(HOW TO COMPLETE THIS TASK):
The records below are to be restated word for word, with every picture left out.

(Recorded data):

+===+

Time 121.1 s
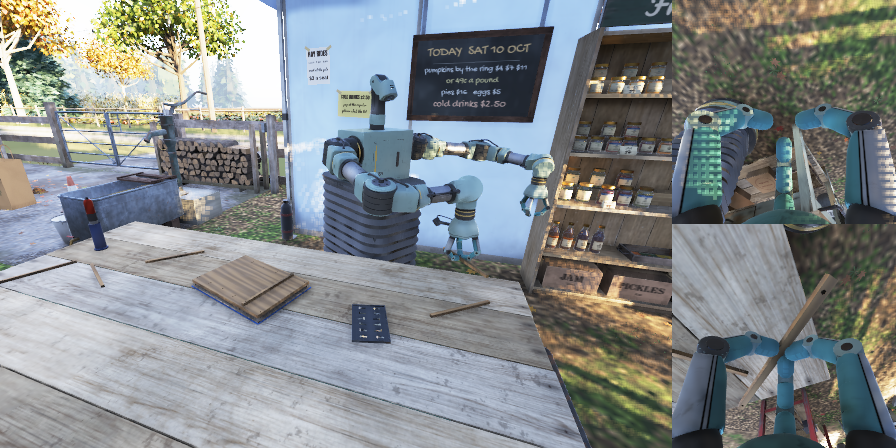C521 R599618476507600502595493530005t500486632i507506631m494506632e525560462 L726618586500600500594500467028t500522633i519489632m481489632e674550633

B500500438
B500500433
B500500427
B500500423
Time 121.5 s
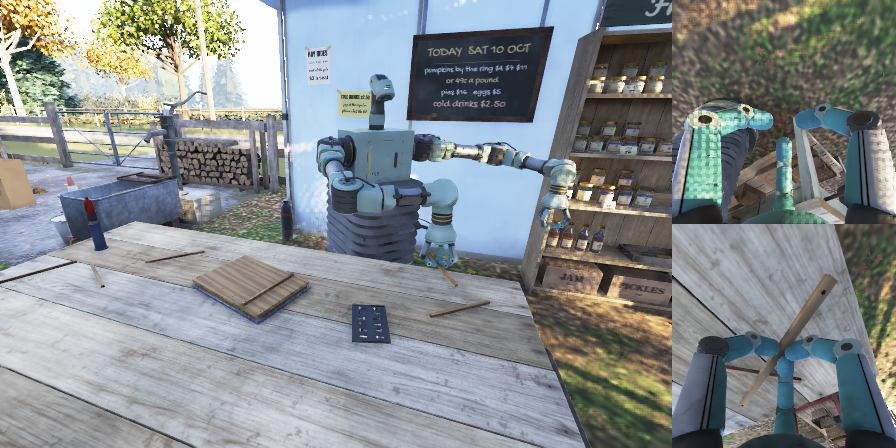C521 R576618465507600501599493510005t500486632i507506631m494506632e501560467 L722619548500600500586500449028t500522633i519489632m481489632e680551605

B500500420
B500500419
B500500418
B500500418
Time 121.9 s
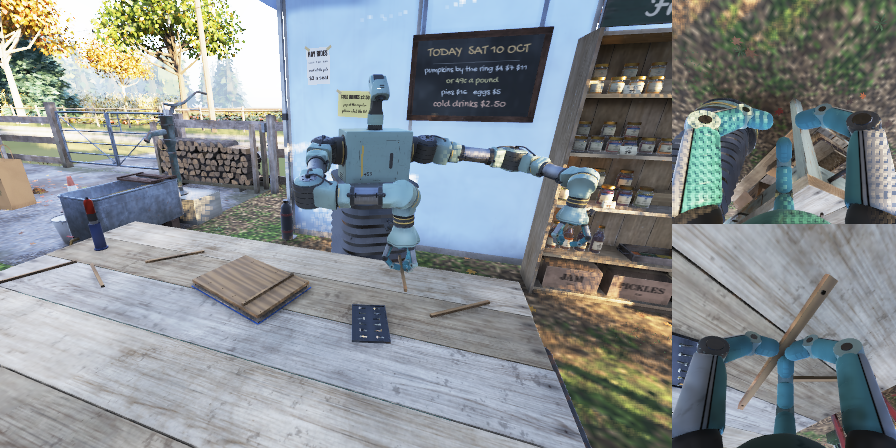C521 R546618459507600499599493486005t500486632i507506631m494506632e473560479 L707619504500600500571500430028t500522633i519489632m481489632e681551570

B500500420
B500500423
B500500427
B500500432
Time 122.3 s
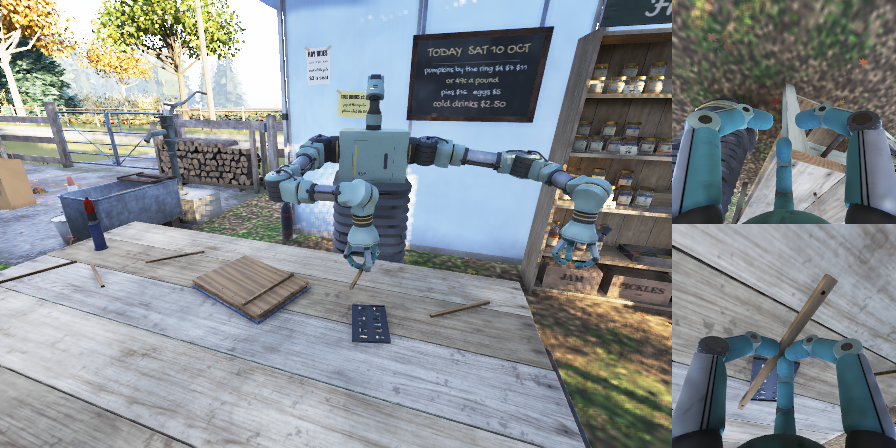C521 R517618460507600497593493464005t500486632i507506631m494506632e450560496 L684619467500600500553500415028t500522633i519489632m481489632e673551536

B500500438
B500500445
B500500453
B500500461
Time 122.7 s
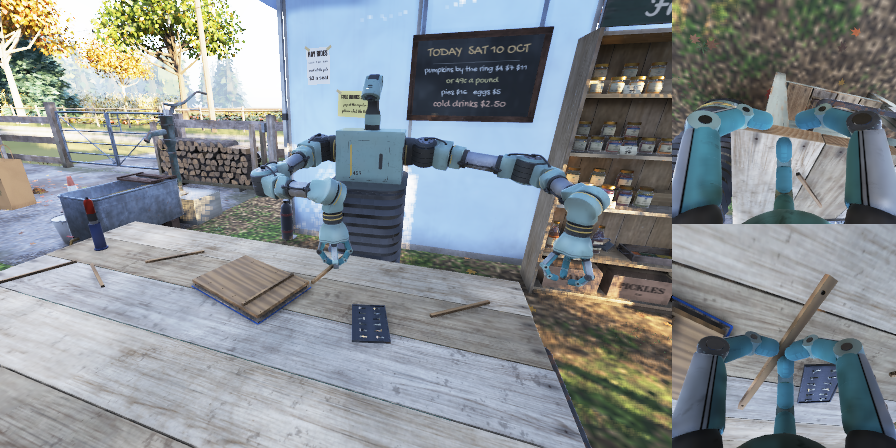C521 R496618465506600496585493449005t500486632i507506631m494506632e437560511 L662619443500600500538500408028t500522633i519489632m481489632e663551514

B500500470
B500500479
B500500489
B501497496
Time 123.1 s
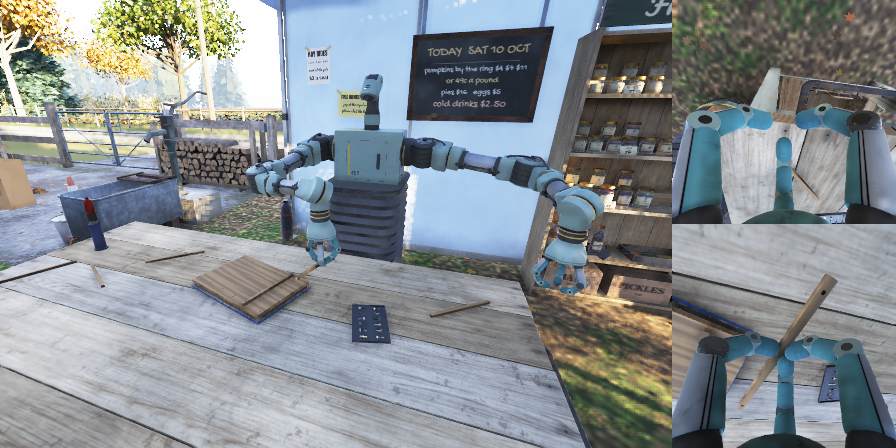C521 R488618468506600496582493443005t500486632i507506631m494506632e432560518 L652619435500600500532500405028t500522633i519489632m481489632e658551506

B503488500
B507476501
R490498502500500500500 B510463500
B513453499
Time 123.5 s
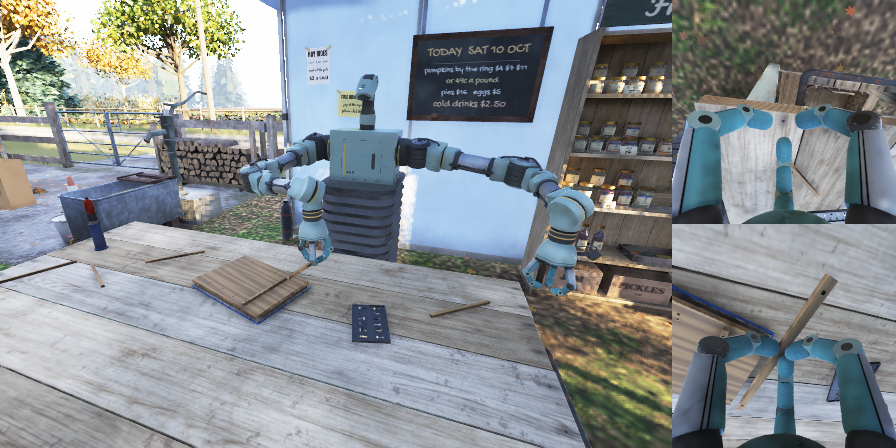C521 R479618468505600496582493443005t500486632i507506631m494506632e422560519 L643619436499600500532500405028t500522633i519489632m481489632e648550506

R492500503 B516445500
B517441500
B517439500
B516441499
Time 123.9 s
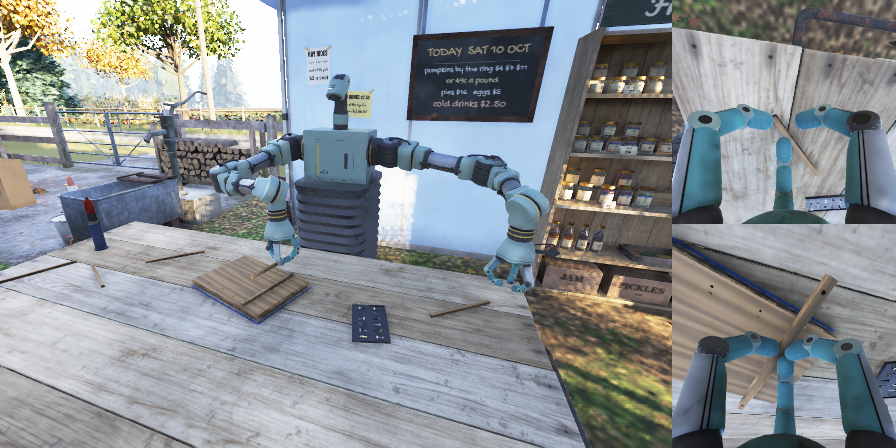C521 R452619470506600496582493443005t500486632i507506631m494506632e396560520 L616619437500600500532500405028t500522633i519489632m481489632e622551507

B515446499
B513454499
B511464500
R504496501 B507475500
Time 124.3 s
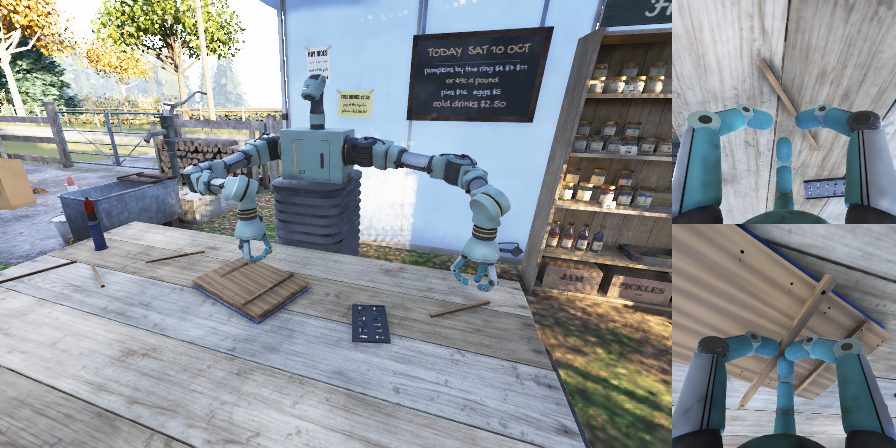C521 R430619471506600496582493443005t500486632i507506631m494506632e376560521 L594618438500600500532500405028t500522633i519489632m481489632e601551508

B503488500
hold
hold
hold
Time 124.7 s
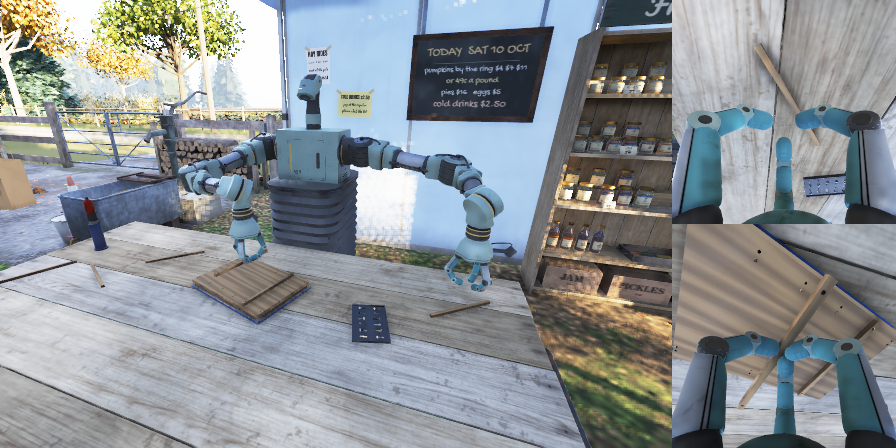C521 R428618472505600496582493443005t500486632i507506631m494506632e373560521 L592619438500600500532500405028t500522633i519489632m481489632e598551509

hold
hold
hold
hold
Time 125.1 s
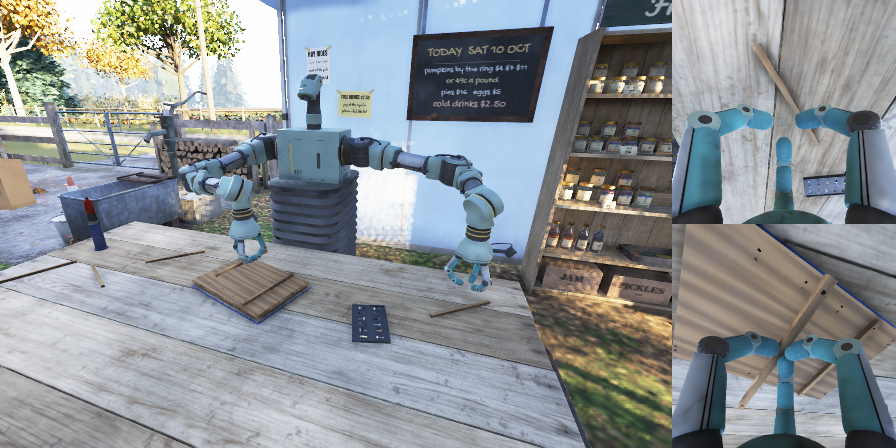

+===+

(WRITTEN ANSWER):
Time 121.1 s
C521 R599618476507600502595493530005t500486632i507506631m494506632e525560462 L726618586500600500594500467028t500522633i519489632m481489632e674550633

B500500438
B500500433
B500500427
B500500423
Time 121.5 s
C521 R576618465507600501599493510005t500486632i507506631m494506632e501560467 L722619548500600500586500449028t500522633i519489632m481489632e680551605

B500500420
B500500419
B500500418
B500500418
Time 121.9 s
C521 R546618459507600499599493486005t500486632i507506631m494506632e473560479 L707619504500600500571500430028t500522633i519489632m481489632e681551570

B500500420
B500500423
B500500427
B500500432
Time 122.3 s
C521 R517618460507600497593493464005t500486632i507506631m494506632e450560496 L684619467500600500553500415028t500522633i519489632m481489632e673551536

B500500438
B500500445
B500500453
B500500461
Time 122.7 s
C521 R496618465506600496585493449005t500486632i507506631m494506632e437560511 L662619443500600500538500408028t500522633i519489632m481489632e663551514

B500500470
B500500479
B500500489
B501497496
Time 123.1 s
C521 R488618468506600496582493443005t500486632i507506631m494506632e432560518 L652619435500600500532500405028t500522633i519489632m481489632e658551506

B503488500
B507476501
R490498502500500500500 B510463500
B513453499
Time 123.5 s
C521 R479618468505600496582493443005t500486632i507506631m494506632e422560519 L643619436499600500532500405028t500522633i519489632m481489632e648550506

R492500503 B516445500
B517441500
B517439500
B516441499
Time 123.9 s
C521 R452619470506600496582493443005t500486632i507506631m494506632e396560520 L616619437500600500532500405028t500522633i519489632m481489632e622551507

B515446499
B513454499
B511464500
R504496501 B507475500
Time 124.3 s
C521 R430619471506600496582493443005t500486632i507506631m494506632e376560521 L594618438500600500532500405028t500522633i519489632m481489632e601551508

B503488500
hold
hold
hold
Time 124.7 s
C521 R428618472505600496582493443005t500486632i507506631m494506632e373560521 L592619438500600500532500405028t500522633i519489632m481489632e598551509

hold
hold
hold
hold
Time 125.1 s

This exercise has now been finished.